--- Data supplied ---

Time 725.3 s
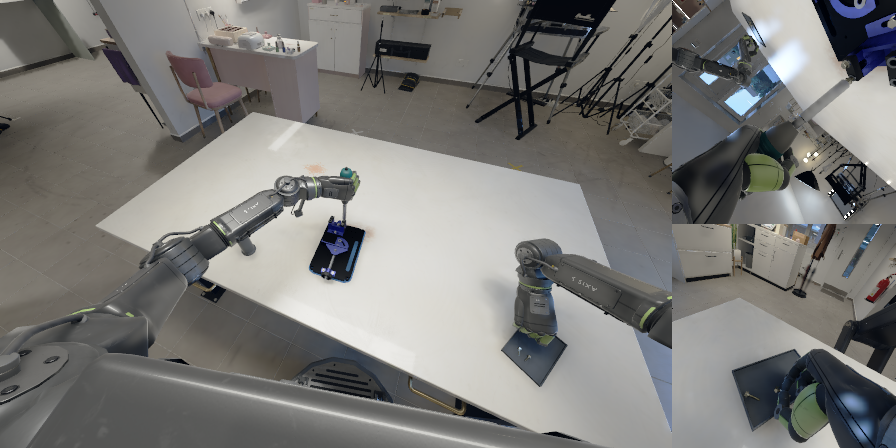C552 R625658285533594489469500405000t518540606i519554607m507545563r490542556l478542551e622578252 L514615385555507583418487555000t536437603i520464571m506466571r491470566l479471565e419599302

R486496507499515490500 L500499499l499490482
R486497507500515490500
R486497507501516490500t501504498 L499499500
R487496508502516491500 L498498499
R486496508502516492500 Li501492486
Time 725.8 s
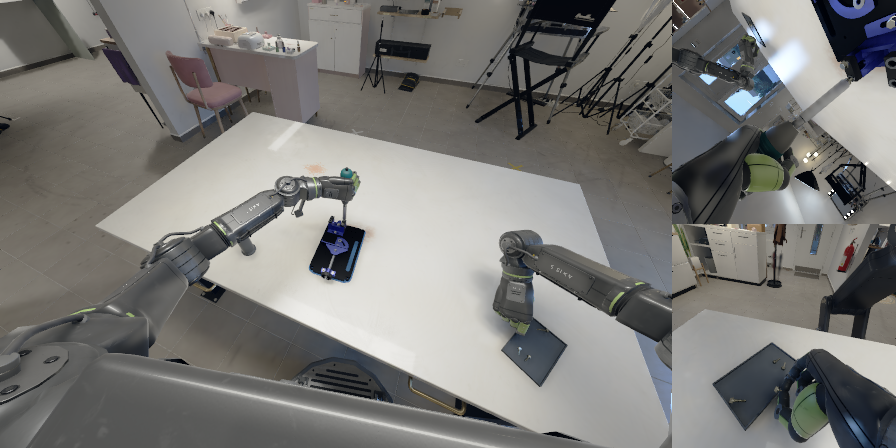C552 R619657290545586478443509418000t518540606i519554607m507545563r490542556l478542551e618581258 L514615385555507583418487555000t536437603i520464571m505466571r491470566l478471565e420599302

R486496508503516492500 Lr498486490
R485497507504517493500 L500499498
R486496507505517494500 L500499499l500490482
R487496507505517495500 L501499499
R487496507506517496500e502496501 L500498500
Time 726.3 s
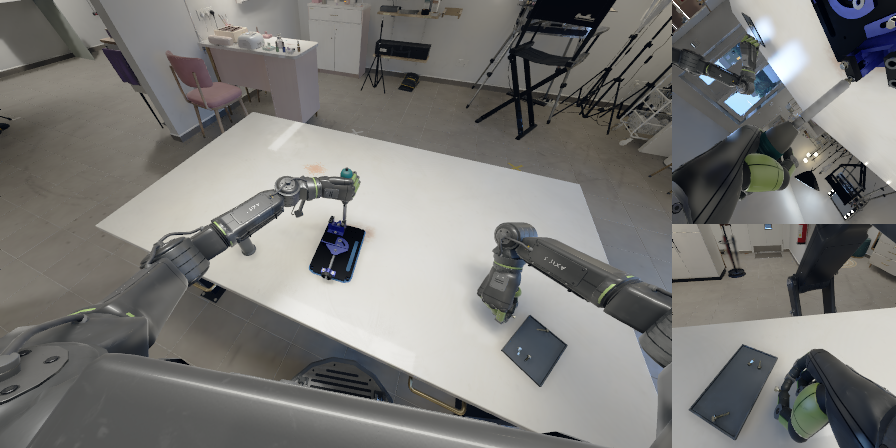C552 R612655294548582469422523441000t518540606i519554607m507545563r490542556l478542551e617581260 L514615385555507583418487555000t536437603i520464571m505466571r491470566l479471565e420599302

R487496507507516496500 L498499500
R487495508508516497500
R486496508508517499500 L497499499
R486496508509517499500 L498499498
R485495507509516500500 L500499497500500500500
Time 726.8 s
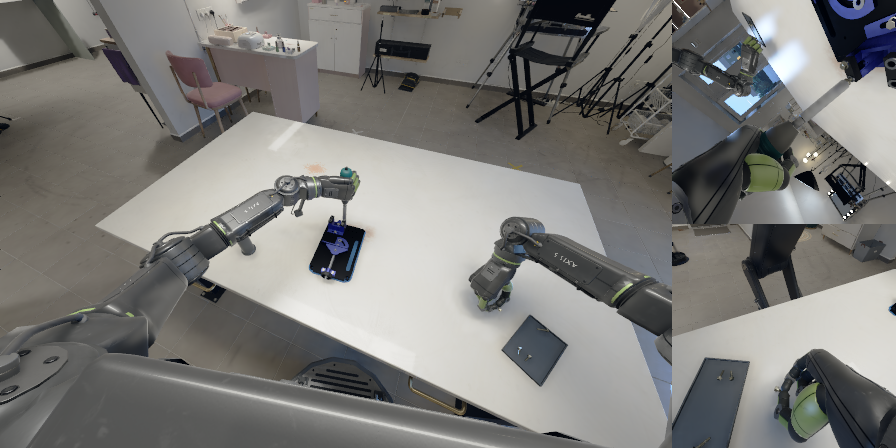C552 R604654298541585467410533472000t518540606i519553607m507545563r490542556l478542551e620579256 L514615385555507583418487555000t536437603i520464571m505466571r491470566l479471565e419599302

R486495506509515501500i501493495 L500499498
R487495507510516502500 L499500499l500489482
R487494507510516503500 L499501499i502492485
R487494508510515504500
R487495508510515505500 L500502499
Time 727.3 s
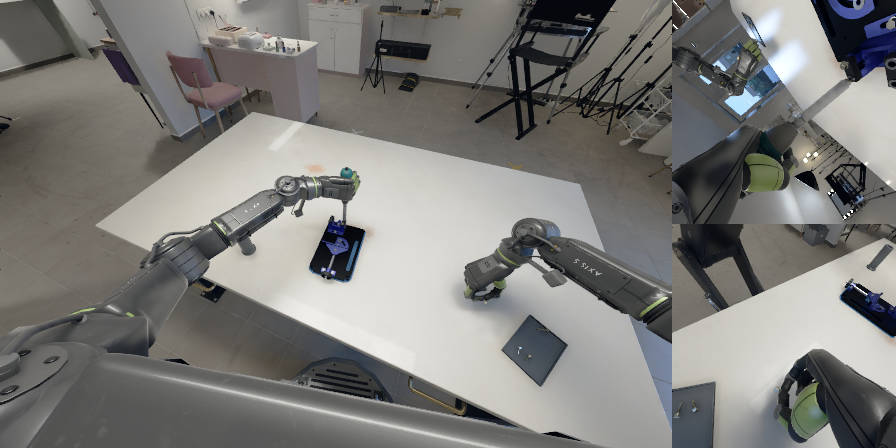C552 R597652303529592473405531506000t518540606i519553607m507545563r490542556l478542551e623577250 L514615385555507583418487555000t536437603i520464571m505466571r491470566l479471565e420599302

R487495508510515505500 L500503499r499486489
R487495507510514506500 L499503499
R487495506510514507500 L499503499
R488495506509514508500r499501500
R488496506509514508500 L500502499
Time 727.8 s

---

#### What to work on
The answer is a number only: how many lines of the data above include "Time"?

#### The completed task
6